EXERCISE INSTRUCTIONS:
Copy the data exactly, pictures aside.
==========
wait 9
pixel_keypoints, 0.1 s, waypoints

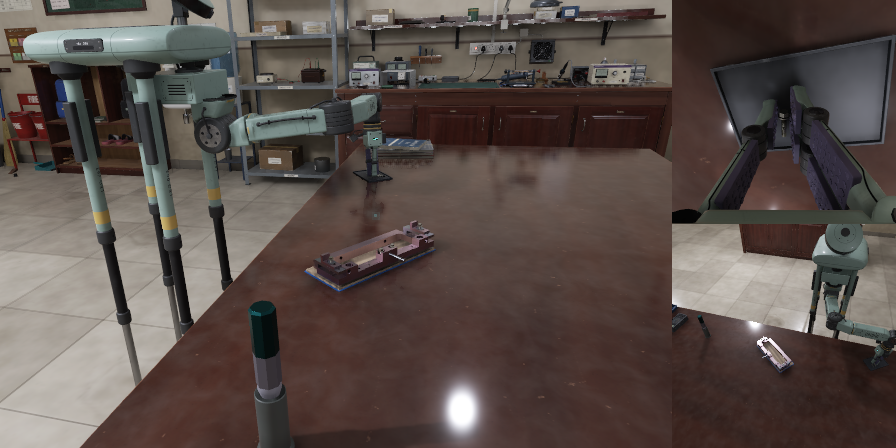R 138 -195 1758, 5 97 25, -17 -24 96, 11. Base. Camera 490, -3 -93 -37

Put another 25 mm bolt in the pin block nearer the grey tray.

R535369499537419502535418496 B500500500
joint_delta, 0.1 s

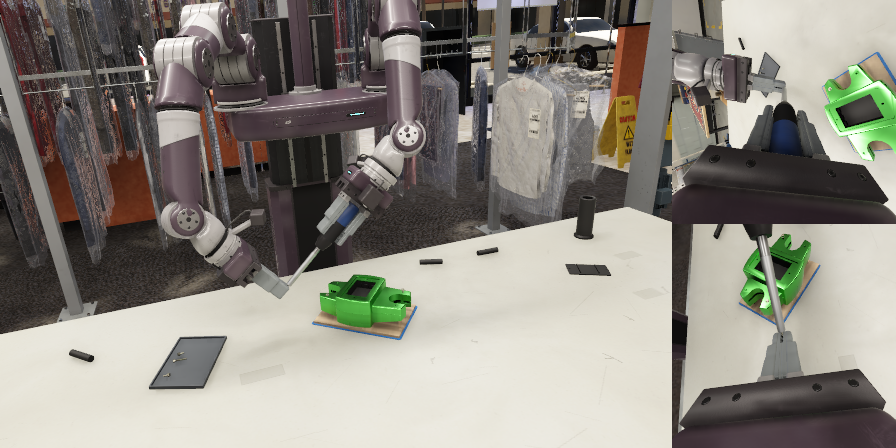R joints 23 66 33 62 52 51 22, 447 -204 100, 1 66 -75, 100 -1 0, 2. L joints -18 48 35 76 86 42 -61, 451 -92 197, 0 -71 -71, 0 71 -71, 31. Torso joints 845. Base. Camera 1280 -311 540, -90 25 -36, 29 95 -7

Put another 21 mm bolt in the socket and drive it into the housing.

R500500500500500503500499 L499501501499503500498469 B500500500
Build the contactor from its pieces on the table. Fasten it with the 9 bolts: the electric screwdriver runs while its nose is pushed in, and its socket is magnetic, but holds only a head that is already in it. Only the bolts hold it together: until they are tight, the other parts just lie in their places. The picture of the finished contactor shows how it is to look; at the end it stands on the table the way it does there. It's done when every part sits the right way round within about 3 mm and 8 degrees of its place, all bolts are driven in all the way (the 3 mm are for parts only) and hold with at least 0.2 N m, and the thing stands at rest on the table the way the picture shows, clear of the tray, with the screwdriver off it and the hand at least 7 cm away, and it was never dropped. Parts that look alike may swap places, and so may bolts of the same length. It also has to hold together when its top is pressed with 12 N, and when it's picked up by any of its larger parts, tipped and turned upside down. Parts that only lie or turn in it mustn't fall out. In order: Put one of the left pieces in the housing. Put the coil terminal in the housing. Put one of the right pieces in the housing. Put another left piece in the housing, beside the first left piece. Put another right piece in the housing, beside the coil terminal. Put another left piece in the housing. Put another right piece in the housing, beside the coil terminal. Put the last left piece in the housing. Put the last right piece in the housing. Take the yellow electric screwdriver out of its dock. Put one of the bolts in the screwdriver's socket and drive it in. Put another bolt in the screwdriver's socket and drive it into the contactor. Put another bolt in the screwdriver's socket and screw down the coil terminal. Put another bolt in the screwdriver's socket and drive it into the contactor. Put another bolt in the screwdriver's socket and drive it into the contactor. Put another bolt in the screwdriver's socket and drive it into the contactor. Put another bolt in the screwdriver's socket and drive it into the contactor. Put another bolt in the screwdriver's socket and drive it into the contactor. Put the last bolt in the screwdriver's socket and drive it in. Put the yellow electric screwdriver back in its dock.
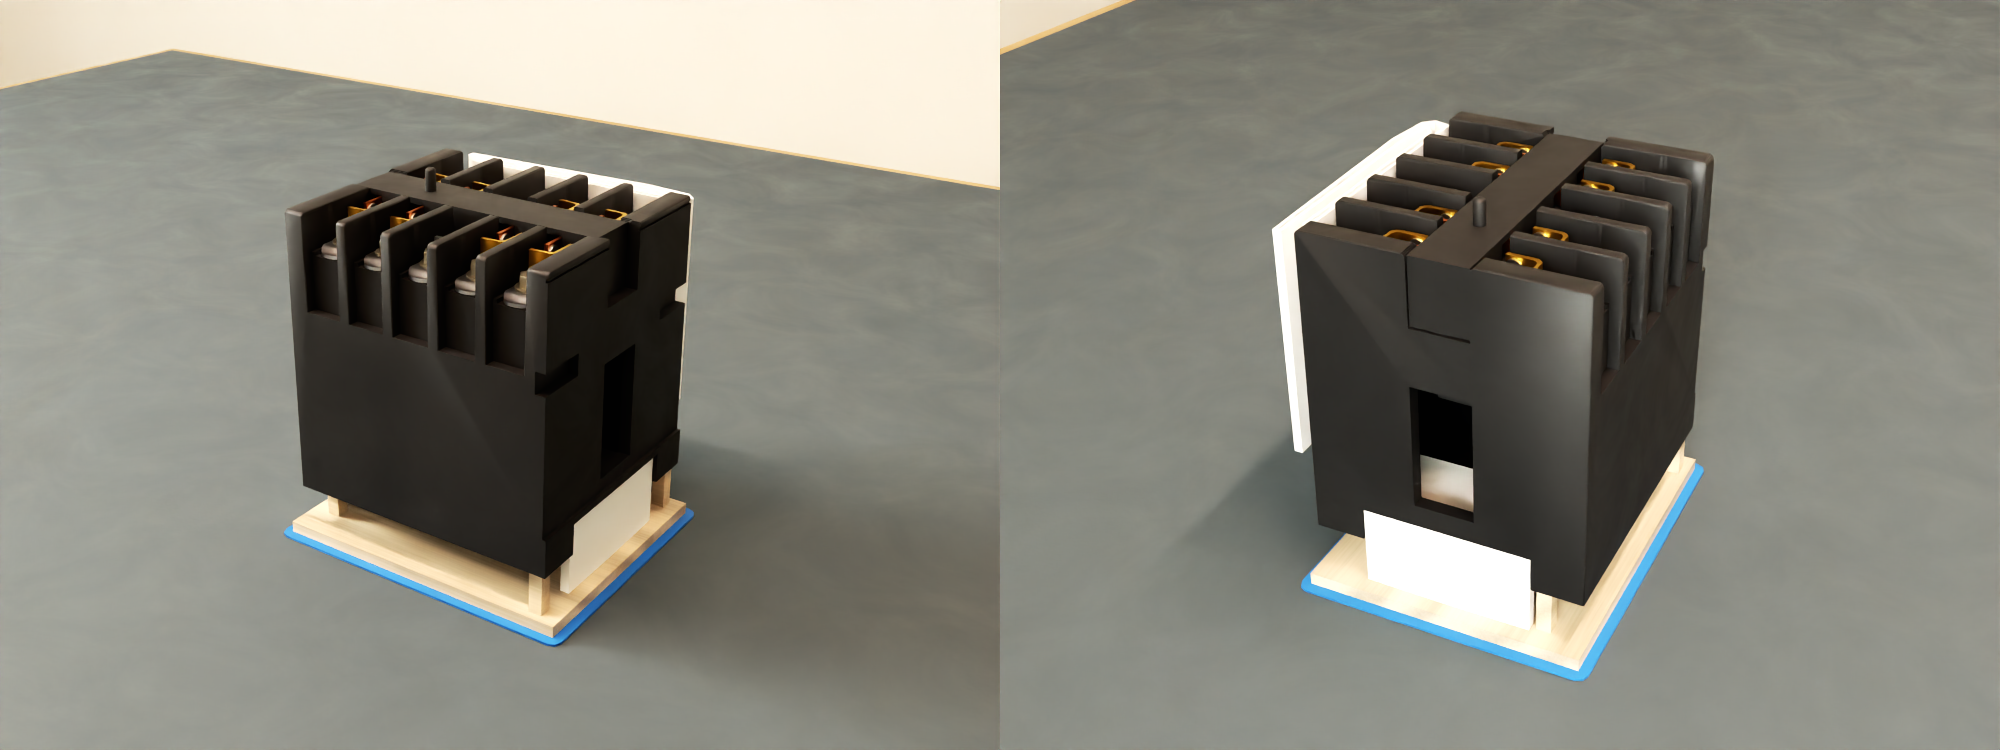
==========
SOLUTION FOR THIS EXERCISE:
wait 9
pixel_keypoints, 0.1 s, waypoints

R 138 -195 1758, 5 97 25, -17 -24 96, 11. Base. Camera 490, -3 -93 -37

Put another 25 mm bolt in the pin block nearer the grey tray.

R535369499537419502535418496 B500500500
joint_delta, 0.1 s

R joints 23 66 33 62 52 51 22, 447 -204 100, 1 66 -75, 100 -1 0, 2. L joints -18 48 35 76 86 42 -61, 451 -92 197, 0 -71 -71, 0 71 -71, 31. Torso joints 845. Base. Camera 1280 -311 540, -90 25 -36, 29 95 -7

Put another 21 mm bolt in the socket and drive it into the housing.

R500500500500500503500499 L499501501499503500498469 B500500500
Build the contactor from its pieces on the table. Fasten it with the 9 bolts: the electric screwdriver runs while its nose is pushed in, and its socket is magnetic, but holds only a head that is already in it. Only the bolts hold it together: until they are tight, the other parts just lie in their places. The picture of the finished contactor shows how it is to look; at the end it stands on the table the way it does there. It's done when every part sits the right way round within about 3 mm and 8 degrees of its place, all bolts are driven in all the way (the 3 mm are for parts only) and hold with at least 0.2 N m, and the thing stands at rest on the table the way the picture shows, clear of the tray, with the screwdriver off it and the hand at least 7 cm away, and it was never dropped. Parts that look alike may swap places, and so may bolts of the same length. It also has to hold together when its top is pressed with 12 N, and when it's picked up by any of its larger parts, tipped and turned upside down. Parts that only lie or turn in it mustn't fall out. In order: Put one of the left pieces in the housing. Put the coil terminal in the housing. Put one of the right pieces in the housing. Put another left piece in the housing, beside the first left piece. Put another right piece in the housing, beside the coil terminal. Put another left piece in the housing. Put another right piece in the housing, beside the coil terminal. Put the last left piece in the housing. Put the last right piece in the housing. Take the yellow electric screwdriver out of its dock. Put one of the bolts in the screwdriver's socket and drive it in. Put another bolt in the screwdriver's socket and drive it into the contactor. Put another bolt in the screwdriver's socket and screw down the coil terminal. Put another bolt in the screwdriver's socket and drive it into the contactor. Put another bolt in the screwdriver's socket and drive it into the contactor. Put another bolt in the screwdriver's socket and drive it into the contactor. Put another bolt in the screwdriver's socket and drive it into the contactor. Put another bolt in the screwdriver's socket and drive it into the contactor. Put the last bolt in the screwdriver's socket and drive it in. Put the yellow electric screwdriver back in its dock.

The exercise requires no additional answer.